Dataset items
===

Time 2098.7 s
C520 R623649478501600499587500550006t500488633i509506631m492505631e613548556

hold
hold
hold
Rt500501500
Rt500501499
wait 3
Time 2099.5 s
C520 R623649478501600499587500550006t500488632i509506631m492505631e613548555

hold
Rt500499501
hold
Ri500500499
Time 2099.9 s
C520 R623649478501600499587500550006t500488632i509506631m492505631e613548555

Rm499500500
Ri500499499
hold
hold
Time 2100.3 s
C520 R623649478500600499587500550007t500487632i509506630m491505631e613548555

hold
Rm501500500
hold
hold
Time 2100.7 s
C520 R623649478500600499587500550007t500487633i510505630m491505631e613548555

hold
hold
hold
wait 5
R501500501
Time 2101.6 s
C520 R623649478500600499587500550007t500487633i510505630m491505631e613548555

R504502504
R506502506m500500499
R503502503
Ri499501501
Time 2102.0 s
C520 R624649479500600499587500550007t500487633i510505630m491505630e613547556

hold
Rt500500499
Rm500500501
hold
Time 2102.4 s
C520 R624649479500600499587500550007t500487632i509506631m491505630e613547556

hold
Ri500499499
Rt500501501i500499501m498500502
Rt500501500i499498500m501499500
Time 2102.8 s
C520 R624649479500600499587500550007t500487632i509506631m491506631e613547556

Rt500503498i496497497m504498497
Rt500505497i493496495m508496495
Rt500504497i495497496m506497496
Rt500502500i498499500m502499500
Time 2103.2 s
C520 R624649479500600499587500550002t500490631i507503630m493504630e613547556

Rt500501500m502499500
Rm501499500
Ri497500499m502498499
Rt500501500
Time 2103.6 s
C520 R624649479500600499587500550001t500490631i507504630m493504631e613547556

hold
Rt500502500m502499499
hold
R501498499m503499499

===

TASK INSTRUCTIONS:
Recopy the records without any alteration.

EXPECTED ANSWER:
Time 2098.7 s
C520 R623649478501600499587500550006t500488633i509506631m492505631e613548556

hold
hold
hold
Rt500501500
Rt500501499
wait 3
Time 2099.5 s
C520 R623649478501600499587500550006t500488632i509506631m492505631e613548555

hold
Rt500499501
hold
Ri500500499
Time 2099.9 s
C520 R623649478501600499587500550006t500488632i509506631m492505631e613548555

Rm499500500
Ri500499499
hold
hold
Time 2100.3 s
C520 R623649478500600499587500550007t500487632i509506630m491505631e613548555

hold
Rm501500500
hold
hold
Time 2100.7 s
C520 R623649478500600499587500550007t500487633i510505630m491505631e613548555

hold
hold
hold
wait 5
R501500501
Time 2101.6 s
C520 R623649478500600499587500550007t500487633i510505630m491505631e613548555

R504502504
R506502506m500500499
R503502503
Ri499501501
Time 2102.0 s
C520 R624649479500600499587500550007t500487633i510505630m491505630e613547556

hold
Rt500500499
Rm500500501
hold
Time 2102.4 s
C520 R624649479500600499587500550007t500487632i509506631m491505630e613547556

hold
Ri500499499
Rt500501501i500499501m498500502
Rt500501500i499498500m501499500
Time 2102.8 s
C520 R624649479500600499587500550007t500487632i509506631m491506631e613547556

Rt500503498i496497497m504498497
Rt500505497i493496495m508496495
Rt500504497i495497496m506497496
Rt500502500i498499500m502499500
Time 2103.2 s
C520 R624649479500600499587500550002t500490631i507503630m493504630e613547556

Rt500501500m502499500
Rm501499500
Ri497500499m502498499
Rt500501500
Time 2103.6 s
C520 R624649479500600499587500550001t500490631i507504630m493504631e613547556

hold
Rt500502500m502499499
hold
R501498499m503499499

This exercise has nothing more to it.